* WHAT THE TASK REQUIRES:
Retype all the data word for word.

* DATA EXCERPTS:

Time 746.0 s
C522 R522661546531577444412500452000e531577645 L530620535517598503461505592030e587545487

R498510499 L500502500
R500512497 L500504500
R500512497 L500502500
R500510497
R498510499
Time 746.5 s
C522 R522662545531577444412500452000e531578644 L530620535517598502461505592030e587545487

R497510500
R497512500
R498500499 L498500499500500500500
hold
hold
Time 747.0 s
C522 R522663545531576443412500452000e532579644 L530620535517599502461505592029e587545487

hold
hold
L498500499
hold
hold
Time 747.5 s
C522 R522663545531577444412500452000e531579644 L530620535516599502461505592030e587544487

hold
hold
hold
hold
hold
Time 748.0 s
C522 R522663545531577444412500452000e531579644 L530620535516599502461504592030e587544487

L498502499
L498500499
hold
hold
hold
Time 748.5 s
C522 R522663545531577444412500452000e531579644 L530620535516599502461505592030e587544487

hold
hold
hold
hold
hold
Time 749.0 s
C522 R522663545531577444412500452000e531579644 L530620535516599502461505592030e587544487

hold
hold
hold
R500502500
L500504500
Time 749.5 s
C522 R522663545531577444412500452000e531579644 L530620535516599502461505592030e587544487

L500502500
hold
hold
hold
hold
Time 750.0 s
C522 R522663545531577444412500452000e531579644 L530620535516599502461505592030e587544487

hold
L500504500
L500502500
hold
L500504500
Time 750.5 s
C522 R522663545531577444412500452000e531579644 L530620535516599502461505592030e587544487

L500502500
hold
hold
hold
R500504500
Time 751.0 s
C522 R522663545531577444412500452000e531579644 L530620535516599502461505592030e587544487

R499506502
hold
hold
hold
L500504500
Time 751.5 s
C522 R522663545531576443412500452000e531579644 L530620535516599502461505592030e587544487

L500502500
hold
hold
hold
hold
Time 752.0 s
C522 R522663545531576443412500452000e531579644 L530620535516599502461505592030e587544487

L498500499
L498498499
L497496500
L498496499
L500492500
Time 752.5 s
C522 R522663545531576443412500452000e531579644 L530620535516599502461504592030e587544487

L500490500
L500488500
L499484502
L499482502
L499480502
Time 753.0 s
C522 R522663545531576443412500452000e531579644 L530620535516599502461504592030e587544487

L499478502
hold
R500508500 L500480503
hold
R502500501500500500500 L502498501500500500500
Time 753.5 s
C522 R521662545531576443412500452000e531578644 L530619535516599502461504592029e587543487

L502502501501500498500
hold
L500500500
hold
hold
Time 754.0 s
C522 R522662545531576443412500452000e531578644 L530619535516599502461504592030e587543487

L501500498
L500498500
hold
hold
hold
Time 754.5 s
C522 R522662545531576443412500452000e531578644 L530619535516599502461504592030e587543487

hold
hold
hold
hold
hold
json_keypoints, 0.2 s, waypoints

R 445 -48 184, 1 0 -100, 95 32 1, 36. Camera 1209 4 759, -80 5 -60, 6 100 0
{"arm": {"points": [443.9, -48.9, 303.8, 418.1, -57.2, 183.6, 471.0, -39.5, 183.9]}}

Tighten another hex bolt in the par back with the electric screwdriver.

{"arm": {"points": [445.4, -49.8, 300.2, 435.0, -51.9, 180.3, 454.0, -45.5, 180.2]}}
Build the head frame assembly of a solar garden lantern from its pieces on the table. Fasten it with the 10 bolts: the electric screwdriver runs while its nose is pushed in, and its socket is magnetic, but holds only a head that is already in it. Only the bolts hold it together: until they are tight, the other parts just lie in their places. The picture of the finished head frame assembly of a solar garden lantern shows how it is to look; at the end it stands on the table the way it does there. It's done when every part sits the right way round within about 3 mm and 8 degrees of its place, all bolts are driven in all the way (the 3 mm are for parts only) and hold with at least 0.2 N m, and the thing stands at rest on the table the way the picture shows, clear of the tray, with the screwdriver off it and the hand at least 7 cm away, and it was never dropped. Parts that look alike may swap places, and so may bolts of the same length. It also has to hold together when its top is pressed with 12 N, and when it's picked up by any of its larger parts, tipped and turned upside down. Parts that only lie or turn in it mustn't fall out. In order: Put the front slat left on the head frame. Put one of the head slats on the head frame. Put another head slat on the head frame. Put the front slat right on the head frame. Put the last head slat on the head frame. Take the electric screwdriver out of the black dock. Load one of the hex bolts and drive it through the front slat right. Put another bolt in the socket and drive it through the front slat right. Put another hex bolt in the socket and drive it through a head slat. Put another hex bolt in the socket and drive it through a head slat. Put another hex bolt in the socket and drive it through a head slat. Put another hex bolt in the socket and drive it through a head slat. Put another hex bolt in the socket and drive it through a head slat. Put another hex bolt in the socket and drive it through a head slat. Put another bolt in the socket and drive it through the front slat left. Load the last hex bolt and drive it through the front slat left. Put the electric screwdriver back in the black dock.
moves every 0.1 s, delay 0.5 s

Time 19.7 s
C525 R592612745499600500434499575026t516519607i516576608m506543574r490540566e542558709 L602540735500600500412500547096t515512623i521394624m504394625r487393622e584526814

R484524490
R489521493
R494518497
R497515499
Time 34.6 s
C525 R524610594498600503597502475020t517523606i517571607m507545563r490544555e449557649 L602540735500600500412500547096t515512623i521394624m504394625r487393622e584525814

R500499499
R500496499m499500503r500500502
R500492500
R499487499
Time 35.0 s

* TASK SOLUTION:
Time 746.0 s
C522 R522661546531577444412500452000e531577645 L530620535517598503461505592030e587545487

R498510499 L500502500
R500512497 L500504500
R500512497 L500502500
R500510497
R498510499
Time 746.5 s
C522 R522662545531577444412500452000e531578644 L530620535517598502461505592030e587545487

R497510500
R497512500
R498500499 L498500499500500500500
hold
hold
Time 747.0 s
C522 R522663545531576443412500452000e532579644 L530620535517599502461505592029e587545487

hold
hold
L498500499
hold
hold
Time 747.5 s
C522 R522663545531577444412500452000e531579644 L530620535516599502461505592030e587544487

hold
hold
hold
hold
hold
Time 748.0 s
C522 R522663545531577444412500452000e531579644 L530620535516599502461504592030e587544487

L498502499
L498500499
hold
hold
hold
Time 748.5 s
C522 R522663545531577444412500452000e531579644 L530620535516599502461505592030e587544487

hold
hold
hold
hold
hold
Time 749.0 s
C522 R522663545531577444412500452000e531579644 L530620535516599502461505592030e587544487

hold
hold
hold
R500502500
L500504500
Time 749.5 s
C522 R522663545531577444412500452000e531579644 L530620535516599502461505592030e587544487

L500502500
hold
hold
hold
hold
Time 750.0 s
C522 R522663545531577444412500452000e531579644 L530620535516599502461505592030e587544487

hold
L500504500
L500502500
hold
L500504500
Time 750.5 s
C522 R522663545531577444412500452000e531579644 L530620535516599502461505592030e587544487

L500502500
hold
hold
hold
R500504500
Time 751.0 s
C522 R522663545531577444412500452000e531579644 L530620535516599502461505592030e587544487

R499506502
hold
hold
hold
L500504500
Time 751.5 s
C522 R522663545531576443412500452000e531579644 L530620535516599502461505592030e587544487

L500502500
hold
hold
hold
hold
Time 752.0 s
C522 R522663545531576443412500452000e531579644 L530620535516599502461505592030e587544487

L498500499
L498498499
L497496500
L498496499
L500492500
Time 752.5 s
C522 R522663545531576443412500452000e531579644 L530620535516599502461504592030e587544487

L500490500
L500488500
L499484502
L499482502
L499480502
Time 753.0 s
C522 R522663545531576443412500452000e531579644 L530620535516599502461504592030e587544487

L499478502
hold
R500508500 L500480503
hold
R502500501500500500500 L502498501500500500500
Time 753.5 s
C522 R521662545531576443412500452000e531578644 L530619535516599502461504592029e587543487

L502502501501500498500
hold
L500500500
hold
hold
Time 754.0 s
C522 R522662545531576443412500452000e531578644 L530619535516599502461504592030e587543487

L501500498
L500498500
hold
hold
hold
Time 754.5 s
C522 R522662545531576443412500452000e531578644 L530619535516599502461504592030e587543487

hold
hold
hold
hold
hold
json_keypoints, 0.2 s, waypoints

R 445 -48 184, 1 0 -100, 95 32 1, 36. Camera 1209 4 759, -80 5 -60, 6 100 0
{"arm": {"points": [443.9, -48.9, 303.8, 418.1, -57.2, 183.6, 471.0, -39.5, 183.9]}}

Tighten another hex bolt in the par back with the electric screwdriver.

{"arm": {"points": [445.4, -49.8, 300.2, 435.0, -51.9, 180.3, 454.0, -45.5, 180.2]}}
Build the head frame assembly of a solar garden lantern from its pieces on the table. Fasten it with the 10 bolts: the electric screwdriver runs while its nose is pushed in, and its socket is magnetic, but holds only a head that is already in it. Only the bolts hold it together: until they are tight, the other parts just lie in their places. The picture of the finished head frame assembly of a solar garden lantern shows how it is to look; at the end it stands on the table the way it does there. It's done when every part sits the right way round within about 3 mm and 8 degrees of its place, all bolts are driven in all the way (the 3 mm are for parts only) and hold with at least 0.2 N m, and the thing stands at rest on the table the way the picture shows, clear of the tray, with the screwdriver off it and the hand at least 7 cm away, and it was never dropped. Parts that look alike may swap places, and so may bolts of the same length. It also has to hold together when its top is pressed with 12 N, and when it's picked up by any of its larger parts, tipped and turned upside down. Parts that only lie or turn in it mustn't fall out. In order: Put the front slat left on the head frame. Put one of the head slats on the head frame. Put another head slat on the head frame. Put the front slat right on the head frame. Put the last head slat on the head frame. Take the electric screwdriver out of the black dock. Load one of the hex bolts and drive it through the front slat right. Put another bolt in the socket and drive it through the front slat right. Put another hex bolt in the socket and drive it through a head slat. Put another hex bolt in the socket and drive it through a head slat. Put another hex bolt in the socket and drive it through a head slat. Put another hex bolt in the socket and drive it through a head slat. Put another hex bolt in the socket and drive it through a head slat. Put another hex bolt in the socket and drive it through a head slat. Put another bolt in the socket and drive it through the front slat left. Load the last hex bolt and drive it through the front slat left. Put the electric screwdriver back in the black dock.
moves every 0.1 s, delay 0.5 s

Time 19.7 s
C525 R592612745499600500434499575026t516519607i516576608m506543574r490540566e542558709 L602540735500600500412500547096t515512623i521394624m504394625r487393622e584526814

R484524490
R489521493
R494518497
R497515499
Time 34.6 s
C525 R524610594498600503597502475020t517523606i517571607m507545563r490544555e449557649 L602540735500600500412500547096t515512623i521394624m504394625r487393622e584525814

R500499499
R500496499m499500503r500500502
R500492500
R499487499
Time 35.0 s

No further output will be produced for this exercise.